A segurança logística é, portanto, um componente indissociável da segurança nacional no século XXI.
Longe de ser um retrocesso, a criteriosa análise da participação estrangeira em ativos como o Tecon Santos é um sinal de maturidade regulatória. Trata-se de buscar um equilíbrio: atrair o capital e a expertise de que precisamos, mas com regras claras que impeçam a formação de oligopólios e assegurem que a infraestrutura portuária sirva, em primeiro lugar, aos interesses de desenvolvimento do Brasil.
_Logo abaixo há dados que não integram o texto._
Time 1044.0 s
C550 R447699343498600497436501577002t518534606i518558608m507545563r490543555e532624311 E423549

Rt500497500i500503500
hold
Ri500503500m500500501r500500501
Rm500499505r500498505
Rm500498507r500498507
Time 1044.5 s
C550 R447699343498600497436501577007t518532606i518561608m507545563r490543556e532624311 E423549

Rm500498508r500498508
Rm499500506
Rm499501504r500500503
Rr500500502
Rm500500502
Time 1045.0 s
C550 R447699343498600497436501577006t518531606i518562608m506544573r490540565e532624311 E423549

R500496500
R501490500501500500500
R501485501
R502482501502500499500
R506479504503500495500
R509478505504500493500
A previsibilidade que os investidores anseiam não significa a ausência de regras, mas a existência de um marco regulatório estável, transparente e que contemple, de forma equilibrada, a eficiência econômica e o interesse nacional.
Oportunizar a participação de empresas nacionais, ou estabelecer salvaguardas para operadores estrangeiros, não é xenofobia, mas configura a prudente administração de ativos estratégicos, um dever de qualquer Estado que zele por seu futuro desenvolvimento.
O caminho para a modernidade não é a abdicação da soberania em nome de uma eficiência fictícia, mas a construção de um modelo que harmonize a inserção global com a defesa intransigente de um projeto nacional.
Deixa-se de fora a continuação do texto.